[Date Prev][Date Next][Thread Prev][Thread Next][Date Index][Thread Index]

Re: [HTCondor-users] Understanding condor_userlog output for self-checkpointing apps



I have an application which is configured to checkpoint and self-exit every 60 minutes.
I am confused by the output of condor_userlog (see below):
	Nothing in the rest of HTCondor is (presently) expected to know 
anything at all about what self-checkpointing jobs are doing.  We'll 
probably fix that at some point.  As far as I know, however, the CPU usage 
for each individual execution of the job should be correct, so a reading 
of 0 seems like a problem.
- The wall times all being less than 2 hours seems suspicious to me: I'm guessing > 1 hour corresponds to cases where the job resumes on the same host after a checkpoint?

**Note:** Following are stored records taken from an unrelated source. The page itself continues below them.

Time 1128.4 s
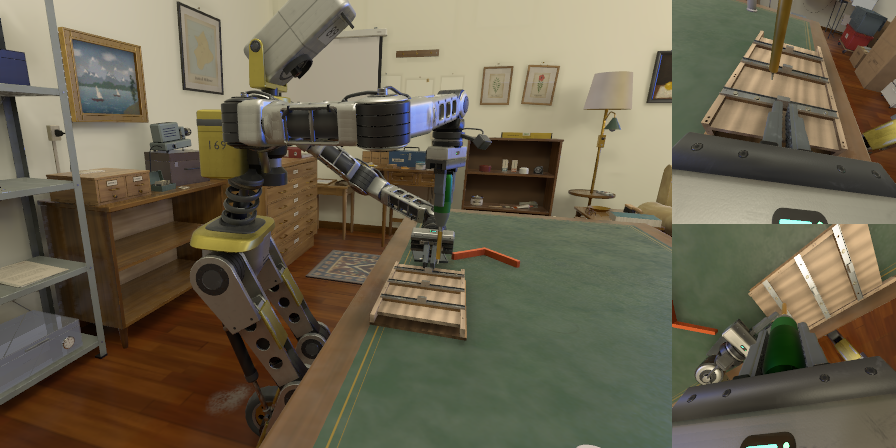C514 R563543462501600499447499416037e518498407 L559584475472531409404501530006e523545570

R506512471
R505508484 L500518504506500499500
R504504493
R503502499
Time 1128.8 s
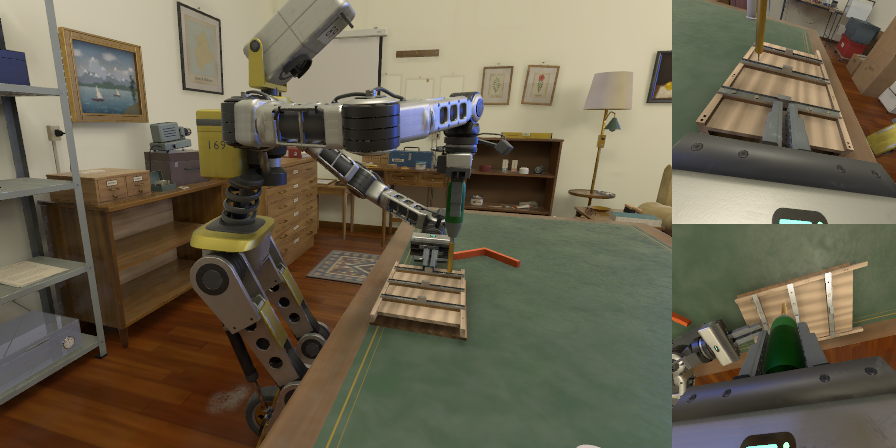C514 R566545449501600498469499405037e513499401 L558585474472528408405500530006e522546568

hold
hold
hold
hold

	The job will always _try_ to resume on the same host after a 
checkpoint.  It should only switch hosts if it gets preempted (which I 
think you have turned off) or evicted for running too long or whatever, or 
if the execute node breaks in some way.
Before we reconfigured to a 1 hour interval, we were running with the default 8 hours and saw wall times of that same order. Are we really just getting unlucky here and getting evicted a few minutes after each resume?
	I'd have to take a look at the actual job log; I suspect 
condor_userlog is misunderstanding something.  If the only change you made 
to the application is how often it checkpoints -- and it's running on the 
same machines, etc -- you shouldn't see any changes to how long it runs 
before being evicted.
- ToddM